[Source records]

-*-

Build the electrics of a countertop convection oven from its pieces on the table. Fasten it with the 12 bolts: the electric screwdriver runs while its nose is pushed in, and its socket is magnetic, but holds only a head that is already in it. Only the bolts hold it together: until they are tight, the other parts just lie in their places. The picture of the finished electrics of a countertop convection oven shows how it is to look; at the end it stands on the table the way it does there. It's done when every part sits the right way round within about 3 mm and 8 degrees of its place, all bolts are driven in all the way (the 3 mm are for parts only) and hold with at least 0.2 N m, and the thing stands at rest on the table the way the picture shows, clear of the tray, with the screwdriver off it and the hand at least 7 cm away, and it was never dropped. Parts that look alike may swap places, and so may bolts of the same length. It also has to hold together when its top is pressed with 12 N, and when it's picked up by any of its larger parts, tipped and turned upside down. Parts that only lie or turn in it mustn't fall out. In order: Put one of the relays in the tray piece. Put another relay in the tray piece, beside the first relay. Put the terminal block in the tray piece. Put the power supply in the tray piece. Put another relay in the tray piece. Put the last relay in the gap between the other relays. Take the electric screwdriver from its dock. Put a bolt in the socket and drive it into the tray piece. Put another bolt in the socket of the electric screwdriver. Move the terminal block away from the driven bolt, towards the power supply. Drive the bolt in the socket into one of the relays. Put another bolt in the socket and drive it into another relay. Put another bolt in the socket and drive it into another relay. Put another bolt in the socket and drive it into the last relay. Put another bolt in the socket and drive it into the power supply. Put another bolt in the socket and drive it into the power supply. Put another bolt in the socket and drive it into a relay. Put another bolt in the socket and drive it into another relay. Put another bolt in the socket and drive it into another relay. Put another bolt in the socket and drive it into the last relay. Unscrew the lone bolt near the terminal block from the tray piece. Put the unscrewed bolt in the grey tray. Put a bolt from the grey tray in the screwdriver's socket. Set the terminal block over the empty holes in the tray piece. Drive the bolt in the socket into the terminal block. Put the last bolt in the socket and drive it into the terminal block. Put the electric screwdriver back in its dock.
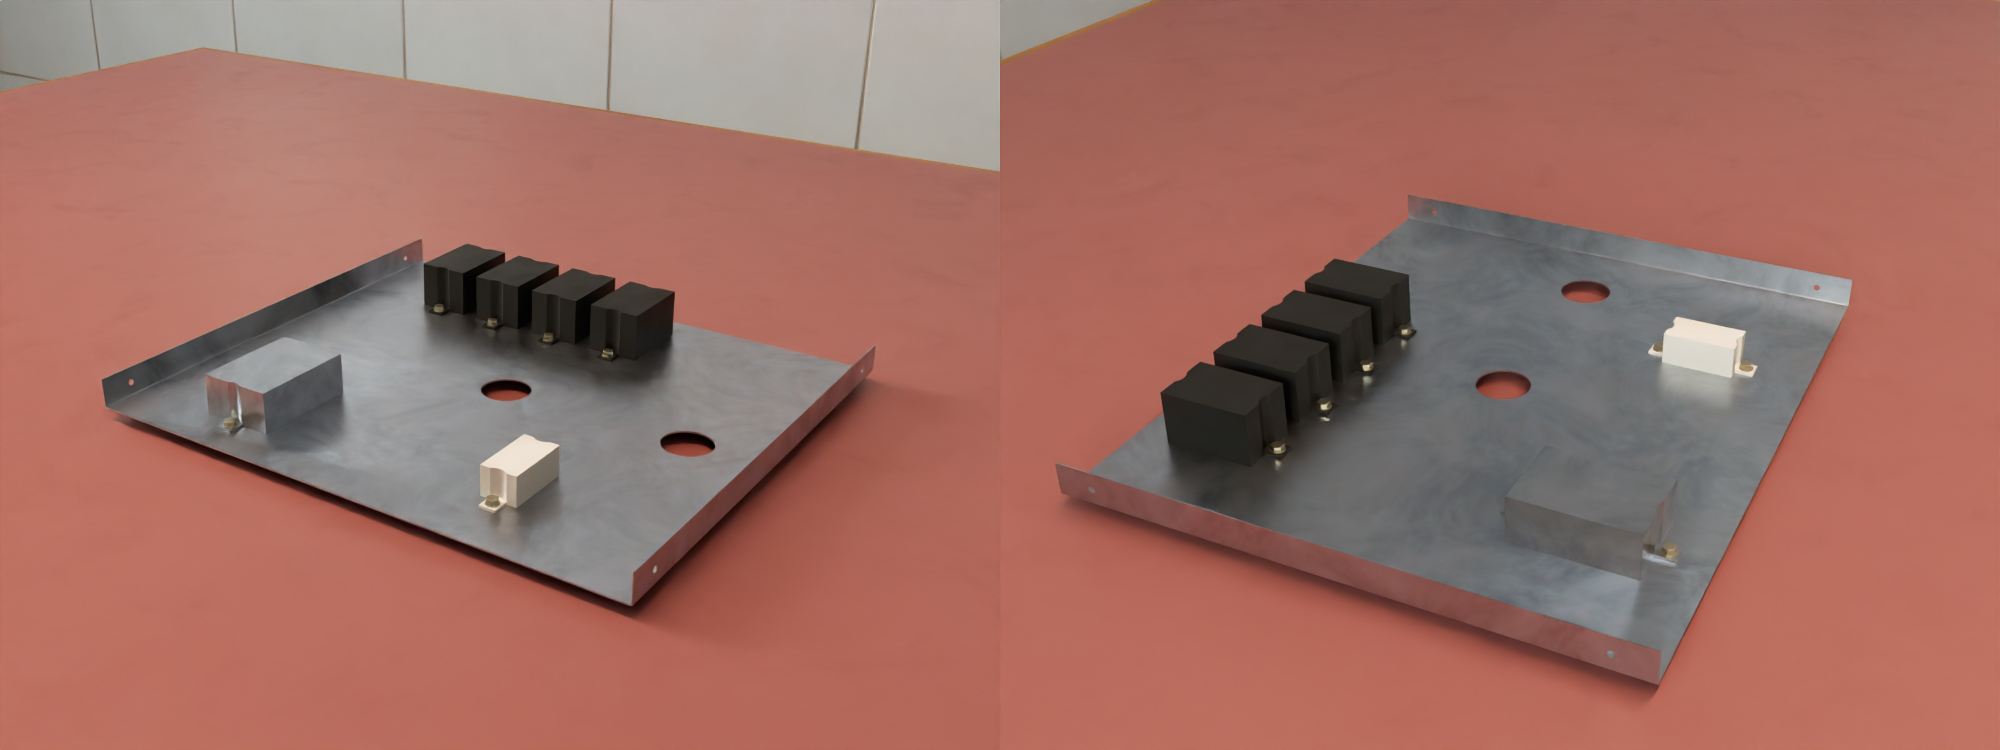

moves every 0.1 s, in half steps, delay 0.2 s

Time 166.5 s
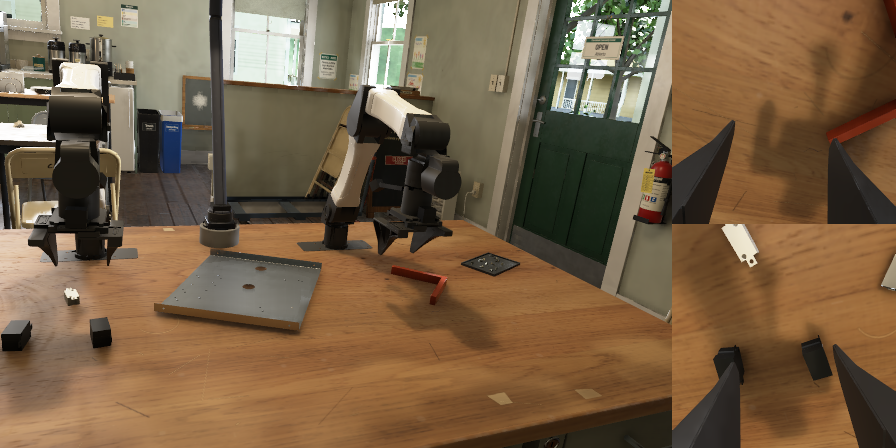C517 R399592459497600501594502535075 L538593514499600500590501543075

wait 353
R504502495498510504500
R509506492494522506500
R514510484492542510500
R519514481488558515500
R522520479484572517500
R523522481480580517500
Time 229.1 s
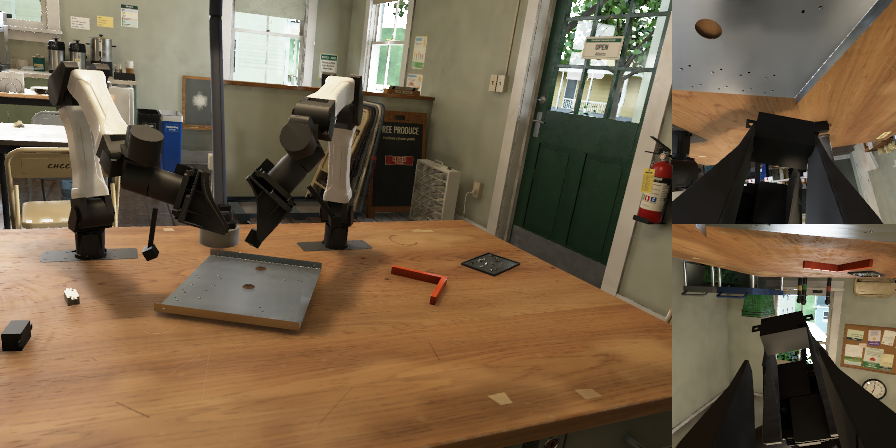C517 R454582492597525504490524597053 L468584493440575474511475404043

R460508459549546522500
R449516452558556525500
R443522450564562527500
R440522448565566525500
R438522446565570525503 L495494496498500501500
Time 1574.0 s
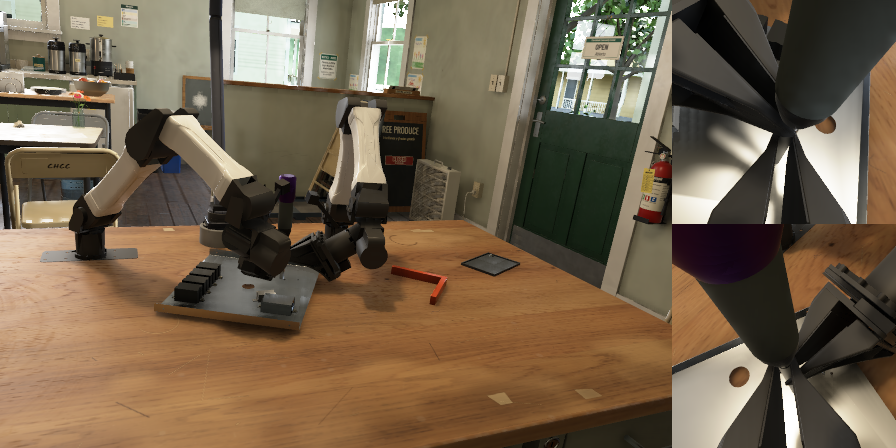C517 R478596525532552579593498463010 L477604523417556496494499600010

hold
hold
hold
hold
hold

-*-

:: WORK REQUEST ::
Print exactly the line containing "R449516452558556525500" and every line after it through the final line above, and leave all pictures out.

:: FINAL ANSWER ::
R449516452558556525500
R443522450564562527500
R440522448565566525500
R438522446565570525503 L495494496498500501500
Time 1574.0 s
C517 R478596525532552579593498463010 L477604523417556496494499600010

hold
hold
hold
hold
hold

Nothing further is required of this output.